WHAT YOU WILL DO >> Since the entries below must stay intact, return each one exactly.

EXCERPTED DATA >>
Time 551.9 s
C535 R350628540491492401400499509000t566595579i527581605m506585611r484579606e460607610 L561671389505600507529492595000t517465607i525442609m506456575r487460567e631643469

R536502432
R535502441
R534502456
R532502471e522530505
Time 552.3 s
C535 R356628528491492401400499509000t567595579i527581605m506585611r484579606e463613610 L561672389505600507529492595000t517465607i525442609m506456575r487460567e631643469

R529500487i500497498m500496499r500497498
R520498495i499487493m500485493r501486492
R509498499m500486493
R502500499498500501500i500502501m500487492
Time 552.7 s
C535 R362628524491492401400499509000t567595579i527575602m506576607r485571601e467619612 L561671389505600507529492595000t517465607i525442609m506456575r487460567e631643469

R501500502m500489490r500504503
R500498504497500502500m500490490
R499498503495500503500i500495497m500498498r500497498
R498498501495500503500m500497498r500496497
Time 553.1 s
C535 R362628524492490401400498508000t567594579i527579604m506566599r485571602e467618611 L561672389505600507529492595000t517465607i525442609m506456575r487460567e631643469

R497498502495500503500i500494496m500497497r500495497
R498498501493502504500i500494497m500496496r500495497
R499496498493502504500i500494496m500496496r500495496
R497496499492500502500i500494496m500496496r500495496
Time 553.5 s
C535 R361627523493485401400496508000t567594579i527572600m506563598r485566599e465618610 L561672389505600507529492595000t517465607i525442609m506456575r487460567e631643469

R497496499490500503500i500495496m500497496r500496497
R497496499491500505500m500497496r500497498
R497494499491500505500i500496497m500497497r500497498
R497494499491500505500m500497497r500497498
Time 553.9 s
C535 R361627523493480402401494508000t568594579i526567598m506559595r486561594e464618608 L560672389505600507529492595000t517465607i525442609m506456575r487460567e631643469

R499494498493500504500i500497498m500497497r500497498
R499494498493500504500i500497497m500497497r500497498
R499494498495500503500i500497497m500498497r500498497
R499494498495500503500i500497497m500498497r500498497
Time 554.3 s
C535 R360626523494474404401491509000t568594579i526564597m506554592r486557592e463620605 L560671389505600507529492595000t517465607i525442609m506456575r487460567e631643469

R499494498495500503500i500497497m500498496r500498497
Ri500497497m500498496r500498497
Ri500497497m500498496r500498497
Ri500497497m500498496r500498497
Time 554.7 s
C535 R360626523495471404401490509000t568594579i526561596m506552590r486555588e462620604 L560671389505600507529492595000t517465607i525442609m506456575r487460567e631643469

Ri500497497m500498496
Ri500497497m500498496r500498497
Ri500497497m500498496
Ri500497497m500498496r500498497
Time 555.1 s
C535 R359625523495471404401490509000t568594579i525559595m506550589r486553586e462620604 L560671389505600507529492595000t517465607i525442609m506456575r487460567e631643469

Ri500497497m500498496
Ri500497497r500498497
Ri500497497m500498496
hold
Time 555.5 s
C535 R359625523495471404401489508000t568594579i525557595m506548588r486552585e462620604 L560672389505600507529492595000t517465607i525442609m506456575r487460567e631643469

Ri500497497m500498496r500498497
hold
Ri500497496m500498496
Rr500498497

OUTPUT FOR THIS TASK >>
Time 551.9 s
C535 R350628540491492401400499509000t566595579i527581605m506585611r484579606e460607610 L561671389505600507529492595000t517465607i525442609m506456575r487460567e631643469

R536502432
R535502441
R534502456
R532502471e522530505
Time 552.3 s
C535 R356628528491492401400499509000t567595579i527581605m506585611r484579606e463613610 L561672389505600507529492595000t517465607i525442609m506456575r487460567e631643469

R529500487i500497498m500496499r500497498
R520498495i499487493m500485493r501486492
R509498499m500486493
R502500499498500501500i500502501m500487492
Time 552.7 s
C535 R362628524491492401400499509000t567595579i527575602m506576607r485571601e467619612 L561671389505600507529492595000t517465607i525442609m506456575r487460567e631643469

R501500502m500489490r500504503
R500498504497500502500m500490490
R499498503495500503500i500495497m500498498r500497498
R498498501495500503500m500497498r500496497
Time 553.1 s
C535 R362628524492490401400498508000t567594579i527579604m506566599r485571602e467618611 L561672389505600507529492595000t517465607i525442609m506456575r487460567e631643469

R497498502495500503500i500494496m500497497r500495497
R498498501493502504500i500494497m500496496r500495497
R499496498493502504500i500494496m500496496r500495496
R497496499492500502500i500494496m500496496r500495496
Time 553.5 s
C535 R361627523493485401400496508000t567594579i527572600m506563598r485566599e465618610 L561672389505600507529492595000t517465607i525442609m506456575r487460567e631643469

R497496499490500503500i500495496m500497496r500496497
R497496499491500505500m500497496r500497498
R497494499491500505500i500496497m500497497r500497498
R497494499491500505500m500497497r500497498
Time 553.9 s
C535 R361627523493480402401494508000t568594579i526567598m506559595r486561594e464618608 L560672389505600507529492595000t517465607i525442609m506456575r487460567e631643469

R499494498493500504500i500497498m500497497r500497498
R499494498493500504500i500497497m500497497r500497498
R499494498495500503500i500497497m500498497r500498497
R499494498495500503500i500497497m500498497r500498497
Time 554.3 s
C535 R360626523494474404401491509000t568594579i526564597m506554592r486557592e463620605 L560671389505600507529492595000t517465607i525442609m506456575r487460567e631643469

R499494498495500503500i500497497m500498496r500498497
Ri500497497m500498496r500498497
Ri500497497m500498496r500498497
Ri500497497m500498496r500498497
Time 554.7 s
C535 R360626523495471404401490509000t568594579i526561596m506552590r486555588e462620604 L560671389505600507529492595000t517465607i525442609m506456575r487460567e631643469

Ri500497497m500498496
Ri500497497m500498496r500498497
Ri500497497m500498496
Ri500497497m500498496r500498497
Time 555.1 s
C535 R359625523495471404401490509000t568594579i525559595m506550589r486553586e462620604 L560671389505600507529492595000t517465607i525442609m506456575r487460567e631643469

Ri500497497m500498496
Ri500497497r500498497
Ri500497497m500498496
hold
Time 555.5 s
C535 R359625523495471404401489508000t568594579i525557595m506548588r486552585e462620604 L560672389505600507529492595000t517465607i525442609m506456575r487460567e631643469

Ri500497497m500498496r500498497
hold
Ri500497496m500498496
Rr500498497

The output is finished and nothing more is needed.